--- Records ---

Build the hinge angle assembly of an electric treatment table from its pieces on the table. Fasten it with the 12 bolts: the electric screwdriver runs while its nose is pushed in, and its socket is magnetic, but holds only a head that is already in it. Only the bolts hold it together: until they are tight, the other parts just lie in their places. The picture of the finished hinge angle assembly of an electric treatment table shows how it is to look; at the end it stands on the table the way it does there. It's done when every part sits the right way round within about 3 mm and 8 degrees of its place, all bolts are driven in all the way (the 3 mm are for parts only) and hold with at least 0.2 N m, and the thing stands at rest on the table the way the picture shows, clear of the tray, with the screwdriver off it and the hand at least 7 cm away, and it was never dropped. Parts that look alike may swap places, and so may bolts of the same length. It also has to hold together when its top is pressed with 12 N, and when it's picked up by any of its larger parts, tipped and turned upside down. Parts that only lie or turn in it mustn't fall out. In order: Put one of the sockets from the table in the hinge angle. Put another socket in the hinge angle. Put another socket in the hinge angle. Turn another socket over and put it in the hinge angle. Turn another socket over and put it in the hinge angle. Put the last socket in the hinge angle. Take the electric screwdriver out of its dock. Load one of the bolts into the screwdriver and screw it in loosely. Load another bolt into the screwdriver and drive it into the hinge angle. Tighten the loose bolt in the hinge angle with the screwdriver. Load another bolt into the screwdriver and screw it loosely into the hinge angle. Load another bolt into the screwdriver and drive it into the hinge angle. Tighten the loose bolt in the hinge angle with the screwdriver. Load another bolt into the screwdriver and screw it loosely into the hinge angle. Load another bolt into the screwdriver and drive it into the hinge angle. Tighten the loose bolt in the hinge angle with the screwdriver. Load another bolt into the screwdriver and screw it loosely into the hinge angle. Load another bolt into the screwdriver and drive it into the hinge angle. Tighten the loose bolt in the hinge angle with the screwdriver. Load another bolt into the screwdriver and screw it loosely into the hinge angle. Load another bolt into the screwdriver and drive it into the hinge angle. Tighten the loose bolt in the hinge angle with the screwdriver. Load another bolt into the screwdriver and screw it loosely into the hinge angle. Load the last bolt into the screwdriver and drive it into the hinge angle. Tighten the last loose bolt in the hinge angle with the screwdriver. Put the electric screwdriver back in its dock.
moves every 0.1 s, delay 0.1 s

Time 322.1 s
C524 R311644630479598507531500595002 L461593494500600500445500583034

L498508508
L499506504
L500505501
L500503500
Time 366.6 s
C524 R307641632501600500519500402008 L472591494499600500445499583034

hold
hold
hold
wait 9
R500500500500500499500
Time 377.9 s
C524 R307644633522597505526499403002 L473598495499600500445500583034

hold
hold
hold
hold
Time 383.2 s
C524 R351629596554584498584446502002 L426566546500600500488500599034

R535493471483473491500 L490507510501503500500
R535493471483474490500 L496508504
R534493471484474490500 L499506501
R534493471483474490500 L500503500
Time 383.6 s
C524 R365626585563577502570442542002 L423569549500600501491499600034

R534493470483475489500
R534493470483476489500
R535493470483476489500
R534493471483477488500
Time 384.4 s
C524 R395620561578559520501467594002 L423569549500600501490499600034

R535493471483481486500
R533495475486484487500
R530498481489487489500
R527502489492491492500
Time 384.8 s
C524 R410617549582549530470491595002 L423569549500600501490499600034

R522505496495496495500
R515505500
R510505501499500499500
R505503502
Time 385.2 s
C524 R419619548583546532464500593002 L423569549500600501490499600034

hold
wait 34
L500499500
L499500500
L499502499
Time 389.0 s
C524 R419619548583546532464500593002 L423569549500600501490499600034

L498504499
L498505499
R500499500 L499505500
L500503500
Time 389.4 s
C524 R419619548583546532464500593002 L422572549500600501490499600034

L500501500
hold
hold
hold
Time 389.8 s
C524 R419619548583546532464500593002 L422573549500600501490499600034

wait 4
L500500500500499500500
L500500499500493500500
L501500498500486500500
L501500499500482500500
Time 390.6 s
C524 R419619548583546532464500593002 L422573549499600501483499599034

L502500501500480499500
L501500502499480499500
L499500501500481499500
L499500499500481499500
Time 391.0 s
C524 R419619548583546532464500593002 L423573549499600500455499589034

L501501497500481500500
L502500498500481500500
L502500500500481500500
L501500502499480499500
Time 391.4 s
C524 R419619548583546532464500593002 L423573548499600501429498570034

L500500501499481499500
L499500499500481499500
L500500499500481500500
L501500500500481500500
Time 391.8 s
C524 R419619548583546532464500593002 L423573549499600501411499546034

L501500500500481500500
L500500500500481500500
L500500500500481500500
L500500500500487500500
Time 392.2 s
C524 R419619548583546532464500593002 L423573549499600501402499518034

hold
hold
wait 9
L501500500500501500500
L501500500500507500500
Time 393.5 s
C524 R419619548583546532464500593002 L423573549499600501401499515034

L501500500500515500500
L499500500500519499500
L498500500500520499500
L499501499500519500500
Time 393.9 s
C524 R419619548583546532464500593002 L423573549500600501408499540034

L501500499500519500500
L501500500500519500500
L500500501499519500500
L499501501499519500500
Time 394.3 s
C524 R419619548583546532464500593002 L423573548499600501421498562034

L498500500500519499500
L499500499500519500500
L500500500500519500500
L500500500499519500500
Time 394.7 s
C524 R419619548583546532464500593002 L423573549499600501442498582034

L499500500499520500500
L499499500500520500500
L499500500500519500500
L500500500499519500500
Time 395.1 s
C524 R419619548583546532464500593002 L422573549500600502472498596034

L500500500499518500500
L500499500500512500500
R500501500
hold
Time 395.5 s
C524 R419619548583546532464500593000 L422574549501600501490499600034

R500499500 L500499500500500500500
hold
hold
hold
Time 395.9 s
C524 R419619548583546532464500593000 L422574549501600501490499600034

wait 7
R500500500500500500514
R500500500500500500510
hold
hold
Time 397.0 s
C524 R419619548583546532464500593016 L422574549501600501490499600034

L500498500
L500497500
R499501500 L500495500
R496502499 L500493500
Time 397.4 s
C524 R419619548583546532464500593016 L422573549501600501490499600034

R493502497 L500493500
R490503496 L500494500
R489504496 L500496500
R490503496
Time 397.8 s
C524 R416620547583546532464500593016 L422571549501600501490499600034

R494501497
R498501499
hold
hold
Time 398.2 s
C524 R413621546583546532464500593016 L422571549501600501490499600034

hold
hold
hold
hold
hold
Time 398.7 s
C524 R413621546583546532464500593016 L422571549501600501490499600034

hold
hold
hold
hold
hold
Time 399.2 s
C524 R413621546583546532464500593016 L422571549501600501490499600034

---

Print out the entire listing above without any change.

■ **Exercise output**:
Build the hinge angle assembly of an electric treatment table from its pieces on the table. Fasten it with the 12 bolts: the electric screwdriver runs while its nose is pushed in, and its socket is magnetic, but holds only a head that is already in it. Only the bolts hold it together: until they are tight, the other parts just lie in their places. The picture of the finished hinge angle assembly of an electric treatment table shows how it is to look; at the end it stands on the table the way it does there. It's done when every part sits the right way round within about 3 mm and 8 degrees of its place, all bolts are driven in all the way (the 3 mm are for parts only) and hold with at least 0.2 N m, and the thing stands at rest on the table the way the picture shows, clear of the tray, with the screwdriver off it and the hand at least 7 cm away, and it was never dropped. Parts that look alike may swap places, and so may bolts of the same length. It also has to hold together when its top is pressed with 12 N, and when it's picked up by any of its larger parts, tipped and turned upside down. Parts that only lie or turn in it mustn't fall out. In order: Put one of the sockets from the table in the hinge angle. Put another socket in the hinge angle. Put another socket in the hinge angle. Turn another socket over and put it in the hinge angle. Turn another socket over and put it in the hinge angle. Put the last socket in the hinge angle. Take the electric screwdriver out of its dock. Load one of the bolts into the screwdriver and screw it in loosely. Load another bolt into the screwdriver and drive it into the hinge angle. Tighten the loose bolt in the hinge angle with the screwdriver. Load another bolt into the screwdriver and screw it loosely into the hinge angle. Load another bolt into the screwdriver and drive it into the hinge angle. Tighten the loose bolt in the hinge angle with the screwdriver. Load another bolt into the screwdriver and screw it loosely into the hinge angle. Load another bolt into the screwdriver and drive it into the hinge angle. Tighten the loose bolt in the hinge angle with the screwdriver. Load another bolt into the screwdriver and screw it loosely into the hinge angle. Load another bolt into the screwdriver and drive it into the hinge angle. Tighten the loose bolt in the hinge angle with the screwdriver. Load another bolt into the screwdriver and screw it loosely into the hinge angle. Load another bolt into the screwdriver and drive it into the hinge angle. Tighten the loose bolt in the hinge angle with the screwdriver. Load another bolt into the screwdriver and screw it loosely into the hinge angle. Load the last bolt into the screwdriver and drive it into the hinge angle. Tighten the last loose bolt in the hinge angle with the screwdriver. Put the electric screwdriver back in its dock.
moves every 0.1 s, delay 0.1 s

Time 322.1 s
C524 R311644630479598507531500595002 L461593494500600500445500583034

L498508508
L499506504
L500505501
L500503500
Time 366.6 s
C524 R307641632501600500519500402008 L472591494499600500445499583034

hold
hold
hold
wait 9
R500500500500500499500
Time 377.9 s
C524 R307644633522597505526499403002 L473598495499600500445500583034

hold
hold
hold
hold
Time 383.2 s
C524 R351629596554584498584446502002 L426566546500600500488500599034

R535493471483473491500 L490507510501503500500
R535493471483474490500 L496508504
R534493471484474490500 L499506501
R534493471483474490500 L500503500
Time 383.6 s
C524 R365626585563577502570442542002 L423569549500600501491499600034

R534493470483475489500
R534493470483476489500
R535493470483476489500
R534493471483477488500
Time 384.4 s
C524 R395620561578559520501467594002 L423569549500600501490499600034

R535493471483481486500
R533495475486484487500
R530498481489487489500
R527502489492491492500
Time 384.8 s
C524 R410617549582549530470491595002 L423569549500600501490499600034

R522505496495496495500
R515505500
R510505501499500499500
R505503502
Time 385.2 s
C524 R419619548583546532464500593002 L423569549500600501490499600034

hold
wait 34
L500499500
L499500500
L499502499
Time 389.0 s
C524 R419619548583546532464500593002 L423569549500600501490499600034

L498504499
L498505499
R500499500 L499505500
L500503500
Time 389.4 s
C524 R419619548583546532464500593002 L422572549500600501490499600034

L500501500
hold
hold
hold
Time 389.8 s
C524 R419619548583546532464500593002 L422573549500600501490499600034

wait 4
L500500500500499500500
L500500499500493500500
L501500498500486500500
L501500499500482500500
Time 390.6 s
C524 R419619548583546532464500593002 L422573549499600501483499599034

L502500501500480499500
L501500502499480499500
L499500501500481499500
L499500499500481499500
Time 391.0 s
C524 R419619548583546532464500593002 L423573549499600500455499589034

L501501497500481500500
L502500498500481500500
L502500500500481500500
L501500502499480499500
Time 391.4 s
C524 R419619548583546532464500593002 L423573548499600501429498570034

L500500501499481499500
L499500499500481499500
L500500499500481500500
L501500500500481500500
Time 391.8 s
C524 R419619548583546532464500593002 L423573549499600501411499546034

L501500500500481500500
L500500500500481500500
L500500500500481500500
L500500500500487500500
Time 392.2 s
C524 R419619548583546532464500593002 L423573549499600501402499518034

hold
hold
wait 9
L501500500500501500500
L501500500500507500500
Time 393.5 s
C524 R419619548583546532464500593002 L423573549499600501401499515034

L501500500500515500500
L499500500500519499500
L498500500500520499500
L499501499500519500500
Time 393.9 s
C524 R419619548583546532464500593002 L423573549500600501408499540034

L501500499500519500500
L501500500500519500500
L500500501499519500500
L499501501499519500500
Time 394.3 s
C524 R419619548583546532464500593002 L423573548499600501421498562034

L498500500500519499500
L499500499500519500500
L500500500500519500500
L500500500499519500500
Time 394.7 s
C524 R419619548583546532464500593002 L423573549499600501442498582034

L499500500499520500500
L499499500500520500500
L499500500500519500500
L500500500499519500500
Time 395.1 s
C524 R419619548583546532464500593002 L422573549500600502472498596034

L500500500499518500500
L500499500500512500500
R500501500
hold
Time 395.5 s
C524 R419619548583546532464500593000 L422574549501600501490499600034

R500499500 L500499500500500500500
hold
hold
hold
Time 395.9 s
C524 R419619548583546532464500593000 L422574549501600501490499600034

wait 7
R500500500500500500514
R500500500500500500510
hold
hold
Time 397.0 s
C524 R419619548583546532464500593016 L422574549501600501490499600034

L500498500
L500497500
R499501500 L500495500
R496502499 L500493500
Time 397.4 s
C524 R419619548583546532464500593016 L422573549501600501490499600034

R493502497 L500493500
R490503496 L500494500
R489504496 L500496500
R490503496
Time 397.8 s
C524 R416620547583546532464500593016 L422571549501600501490499600034

R494501497
R498501499
hold
hold
Time 398.2 s
C524 R413621546583546532464500593016 L422571549501600501490499600034

hold
hold
hold
hold
hold
Time 398.7 s
C524 R413621546583546532464500593016 L422571549501600501490499600034

hold
hold
hold
hold
hold
Time 399.2 s
C524 R413621546583546532464500593016 L422571549501600501490499600034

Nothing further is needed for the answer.